Icarus or Bust – the Future of Solar Flight

In this month’s blog, Tim Benson, Chair of Powerful Thinking takes us on a sun-powered sky-ride through the ins and outs of solar flight. From a potted history since the first every solar powered plane took off in 1974 to recent developments in technology and the organisations and start ups that are leading the way in the current market.

In 2022 aviation accounted for 2% of global energy-related CO2 emissions, reaching almost 800Mt of CO2e globally. As both passenger and cargo flights return to pre-Covid levels, this is expected to increase by around 3-4% annually. Fuel producers like Neste and BP have made some decent progress with the development of drop in sustainable aviation fuels (SAF), which can reduce these emissions by up to 80%. SAF can be produced from a number of sources, including waste oil and fats, green and municipal waste and non-food crops, but it remains considerably dearer than conventional aviation fuel. Nonetheless, the aviation industry is acutely aware that other factors need to come into play to improve the emissions associated with flying, including more efficient aircraft design and electrification.
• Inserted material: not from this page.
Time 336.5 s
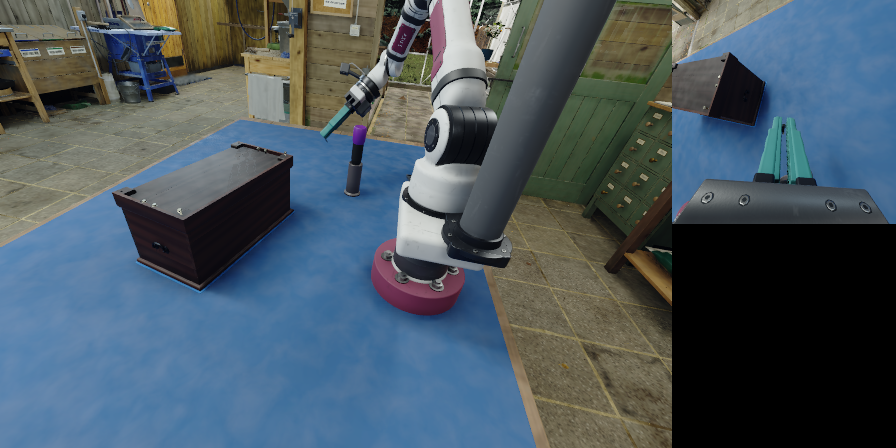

Cue this month’s blog topic, solar flight. The first ever solar flight took place on 4th November 1974 over the dry lake at Camp Irwin, California. Sunrise I, the brainchild of Astro Flight’s R.J. Boucher, flew for 20 minutes at an altitude of 100m. Since then, the R&D has come a long way, culminating in the first solar powered round the world flight, which was completed on 26th July 2016. This plane, christened Solar Impulse 2, was co-developed and piloted by Swiss explorer Bertrand Piccard and Swiss engineer Bertrand Borschberg. It landed in Abu Dhabi following a 14 month and 25,000 mile round the world trip, during which the plane spent 550 hours airborne – without consuming a single drop of liquid fuel! With a wingspan larger than a B-747 jumbo jet, but only weighing around 2,268Kg, it incorporated a staggering 17,248 photovoltaic solar cells, each one roughly the thickness of a human hair, knitted across its wings and fuselage. During the daytime, these cells basked in the sunlight, charging the plane’s four lithium batteries to keep its propellers spinning through the dark night-time hours.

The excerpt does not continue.